Die Richtlinie 2002/38/EG des Rates zur Änderung und vorübergehenden Änderung der 6. EG- Richtlinie bezüglich der mehrwertsteuerlichen Behandlung der Rundfunk- und Fernsehdienstleistungen sowie bestimmter, elektronisch erbrachter Dienstleistungen vollzieht die Europäische Union (EU) einen großen Schritt, um die bisherigen Regelungen der "old economy" im Umsatzsteuerrecht an die rasante technische Entwicklung des Internets anzupassen. Mit Wirkung zum 1. Juli 2003 wurden die Vorgaben dieser Richtlinie in nationales Recht umgesetzt. In das Umsatzsteuergesetz ist ein Passus aufgenommen worden, wonach "sonstige elektronische Leistungen" als sonstige Leistungen im Sinne von § 1 Absatz 1 Nr. 1 UStG einzustufen sind, die der Regelung in § 3a Absatz 3 UStG unterliegen (§ 3a Absatz 4 Nr. 14 UStG).

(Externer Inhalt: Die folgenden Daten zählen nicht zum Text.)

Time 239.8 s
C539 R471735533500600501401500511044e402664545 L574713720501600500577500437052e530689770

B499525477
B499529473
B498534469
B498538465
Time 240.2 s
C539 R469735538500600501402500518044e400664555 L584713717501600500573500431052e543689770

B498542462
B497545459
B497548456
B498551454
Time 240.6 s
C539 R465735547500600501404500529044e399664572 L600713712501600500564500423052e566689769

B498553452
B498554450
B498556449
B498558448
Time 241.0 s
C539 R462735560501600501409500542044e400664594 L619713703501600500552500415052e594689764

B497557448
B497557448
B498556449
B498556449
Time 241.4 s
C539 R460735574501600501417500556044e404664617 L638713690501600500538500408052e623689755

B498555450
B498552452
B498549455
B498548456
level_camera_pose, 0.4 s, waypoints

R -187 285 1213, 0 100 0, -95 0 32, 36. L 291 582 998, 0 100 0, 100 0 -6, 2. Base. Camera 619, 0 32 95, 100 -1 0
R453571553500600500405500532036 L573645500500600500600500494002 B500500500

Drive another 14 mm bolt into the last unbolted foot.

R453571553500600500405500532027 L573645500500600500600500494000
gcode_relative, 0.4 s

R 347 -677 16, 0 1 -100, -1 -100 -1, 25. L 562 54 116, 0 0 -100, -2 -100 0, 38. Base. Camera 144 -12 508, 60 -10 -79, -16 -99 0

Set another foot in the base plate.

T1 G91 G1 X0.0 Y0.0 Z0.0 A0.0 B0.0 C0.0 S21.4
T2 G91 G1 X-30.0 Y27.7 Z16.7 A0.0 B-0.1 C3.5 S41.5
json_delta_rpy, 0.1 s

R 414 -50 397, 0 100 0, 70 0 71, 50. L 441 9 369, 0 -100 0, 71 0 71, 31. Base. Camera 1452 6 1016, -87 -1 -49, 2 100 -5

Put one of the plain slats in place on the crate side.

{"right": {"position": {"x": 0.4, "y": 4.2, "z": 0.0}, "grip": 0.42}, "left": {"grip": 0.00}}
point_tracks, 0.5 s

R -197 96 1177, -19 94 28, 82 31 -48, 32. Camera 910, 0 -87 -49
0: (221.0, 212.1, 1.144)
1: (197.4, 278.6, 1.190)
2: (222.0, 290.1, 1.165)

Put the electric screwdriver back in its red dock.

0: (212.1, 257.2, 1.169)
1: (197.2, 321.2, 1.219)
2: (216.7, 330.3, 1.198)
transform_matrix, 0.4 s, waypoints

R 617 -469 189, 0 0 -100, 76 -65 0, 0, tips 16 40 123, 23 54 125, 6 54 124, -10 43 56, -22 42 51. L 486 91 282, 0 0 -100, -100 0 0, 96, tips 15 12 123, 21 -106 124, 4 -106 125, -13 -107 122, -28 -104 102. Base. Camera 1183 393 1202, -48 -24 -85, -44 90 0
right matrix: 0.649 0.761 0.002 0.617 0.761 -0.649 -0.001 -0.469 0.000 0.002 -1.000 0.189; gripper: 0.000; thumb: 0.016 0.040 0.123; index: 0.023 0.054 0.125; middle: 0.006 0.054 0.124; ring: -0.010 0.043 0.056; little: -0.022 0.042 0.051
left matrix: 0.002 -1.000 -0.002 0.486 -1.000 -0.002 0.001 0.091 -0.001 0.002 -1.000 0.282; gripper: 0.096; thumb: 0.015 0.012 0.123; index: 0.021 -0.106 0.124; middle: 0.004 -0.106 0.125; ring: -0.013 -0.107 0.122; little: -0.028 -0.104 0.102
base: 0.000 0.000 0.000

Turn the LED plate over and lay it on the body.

Der Ort einer Leistung, die auf elektronischem Wege erbracht wird, bestimmt sich für diese Leistungen wie folgt:

  • Ist der Empfänger der Leistung ein Unternehmer, wird die Leistung dort ausgeführt, wo der Empfänger seine Unternehmen betreibt.
  • Ist der Empfänger der Leistung kein Unternehmer und hat er seinen Wohnsitz oder Sitz im Drittlandsgebiet, wird die Leistung im Drittlandsgebiet ausgeführt.
  • Ist der Empfänger der Leistung kein Unternehmer und hat er seinen Wohnsitz oder Sitz im Gemeinschaftsgebiet, wird die Leistung dort ausgeführt, wo er seinen Wohnsitz oder Sitz hat, wenn die Leistung von einem Unternehmer ausgeführt wird, der im Drittlandsgebiet ansässig ist oder dort eine Betriebsstätte hat, von der die Leistung ausgeführt wird.
  • Ist der Empfänger der Leistung kein Unternehmer und hat er seinen Wohnsitz oder Sitz im Gemeinschaftsgebiet, wird die Leistung vorbehaltlich §3a Absatz3a UStG an dem Ort ausgeführt, von dem aus der leistende Unternehmer sein Unternehmen betreibt.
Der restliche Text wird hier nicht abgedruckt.